Art lovers had reason to rejoice. Constable to Delacroix: British Art and the French Romantics at the Tate Britain presented over 100 watercolours and paintings. The Tate Modern celebrated the work of figurative painter Max Beckmann (1884-1950), with an exhibition of 75 paintings and several sculptures as well as Anish Kapoor’s sculpture Marsyas. David Hockney’s first departure into the world of watercolours, Painting on Paper, held viewers mesmerised at the National Portrait Gallery. Also worth checking out were Ingres, Delacroix, Homer, Sargent and Whistler among the 19th Century Painting and Drawings, on all summer at the National Gallery, on tour from the Winthrop Collection, Harvard University.

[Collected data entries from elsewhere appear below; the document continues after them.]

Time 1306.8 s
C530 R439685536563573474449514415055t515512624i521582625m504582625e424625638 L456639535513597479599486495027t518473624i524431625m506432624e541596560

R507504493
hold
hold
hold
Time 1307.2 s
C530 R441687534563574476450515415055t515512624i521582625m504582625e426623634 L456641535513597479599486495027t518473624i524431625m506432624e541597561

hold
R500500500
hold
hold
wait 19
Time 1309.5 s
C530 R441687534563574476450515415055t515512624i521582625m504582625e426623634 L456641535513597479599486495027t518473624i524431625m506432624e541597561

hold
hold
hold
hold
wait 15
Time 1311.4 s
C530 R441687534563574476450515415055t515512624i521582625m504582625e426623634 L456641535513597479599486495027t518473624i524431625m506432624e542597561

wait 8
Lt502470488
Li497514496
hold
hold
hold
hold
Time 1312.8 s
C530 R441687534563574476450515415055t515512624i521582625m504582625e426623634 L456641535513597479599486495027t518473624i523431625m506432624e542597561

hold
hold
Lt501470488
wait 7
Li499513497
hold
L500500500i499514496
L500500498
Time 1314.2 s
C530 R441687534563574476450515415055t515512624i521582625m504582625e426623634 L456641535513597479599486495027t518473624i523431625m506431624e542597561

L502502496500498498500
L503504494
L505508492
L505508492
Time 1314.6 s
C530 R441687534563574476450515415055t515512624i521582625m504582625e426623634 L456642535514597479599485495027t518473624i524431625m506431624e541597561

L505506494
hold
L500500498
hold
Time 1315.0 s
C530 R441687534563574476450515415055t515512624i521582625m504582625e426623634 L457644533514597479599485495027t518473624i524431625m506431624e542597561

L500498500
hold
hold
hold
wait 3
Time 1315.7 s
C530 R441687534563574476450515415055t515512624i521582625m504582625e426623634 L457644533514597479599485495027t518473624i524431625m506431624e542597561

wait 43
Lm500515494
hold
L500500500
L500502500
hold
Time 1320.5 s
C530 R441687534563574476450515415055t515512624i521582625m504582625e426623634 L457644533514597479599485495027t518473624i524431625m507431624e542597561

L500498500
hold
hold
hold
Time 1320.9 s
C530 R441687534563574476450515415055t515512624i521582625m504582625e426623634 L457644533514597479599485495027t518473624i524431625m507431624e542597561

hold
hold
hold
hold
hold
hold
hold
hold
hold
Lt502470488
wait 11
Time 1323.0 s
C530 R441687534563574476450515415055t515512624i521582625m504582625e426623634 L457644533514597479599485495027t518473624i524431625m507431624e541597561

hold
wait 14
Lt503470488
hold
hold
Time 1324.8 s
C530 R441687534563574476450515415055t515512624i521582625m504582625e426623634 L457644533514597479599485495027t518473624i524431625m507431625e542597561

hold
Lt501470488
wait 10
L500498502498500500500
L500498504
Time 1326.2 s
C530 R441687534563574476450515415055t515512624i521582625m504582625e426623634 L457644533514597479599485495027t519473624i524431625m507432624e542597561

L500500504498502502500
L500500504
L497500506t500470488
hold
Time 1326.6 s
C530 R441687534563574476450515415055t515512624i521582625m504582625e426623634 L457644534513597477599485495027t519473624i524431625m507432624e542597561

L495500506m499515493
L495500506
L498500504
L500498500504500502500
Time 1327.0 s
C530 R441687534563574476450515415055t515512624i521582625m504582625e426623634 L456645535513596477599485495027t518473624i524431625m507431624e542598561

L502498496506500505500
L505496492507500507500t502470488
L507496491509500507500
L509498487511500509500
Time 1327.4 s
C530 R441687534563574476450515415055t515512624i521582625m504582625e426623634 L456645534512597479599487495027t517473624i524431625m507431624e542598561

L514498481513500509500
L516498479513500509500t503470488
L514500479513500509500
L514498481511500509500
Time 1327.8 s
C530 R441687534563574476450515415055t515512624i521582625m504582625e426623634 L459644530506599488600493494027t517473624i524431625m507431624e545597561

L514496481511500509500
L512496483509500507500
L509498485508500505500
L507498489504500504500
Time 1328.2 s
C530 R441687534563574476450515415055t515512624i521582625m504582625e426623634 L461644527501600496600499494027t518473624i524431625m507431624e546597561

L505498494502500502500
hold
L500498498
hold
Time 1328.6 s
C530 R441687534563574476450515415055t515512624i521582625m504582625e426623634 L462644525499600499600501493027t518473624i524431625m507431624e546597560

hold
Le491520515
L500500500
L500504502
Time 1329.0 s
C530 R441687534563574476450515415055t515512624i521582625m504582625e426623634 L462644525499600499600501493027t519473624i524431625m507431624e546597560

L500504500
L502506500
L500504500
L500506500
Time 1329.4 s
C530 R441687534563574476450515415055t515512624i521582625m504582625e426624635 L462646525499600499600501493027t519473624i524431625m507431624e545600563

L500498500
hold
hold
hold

The Classics: The Royal Festival Hall, Royal Opera House – the home of the Royal Ballet, Sadler’s Wells, Barbican, The Royal Albert Hall. West End Winners: The Lion King, Mamma Mia! The Phantom of the Opera, Fame, My Fair Lady. Eccentricities: Percival David Foundation of Chinese Art, Fan Museum , Saatchi Gallery, Museum of Garden History, Bramah Tea and Coffee Museum, Dickens House Museum, Sir John Soane’s Museum, Florence Nightingale Museum.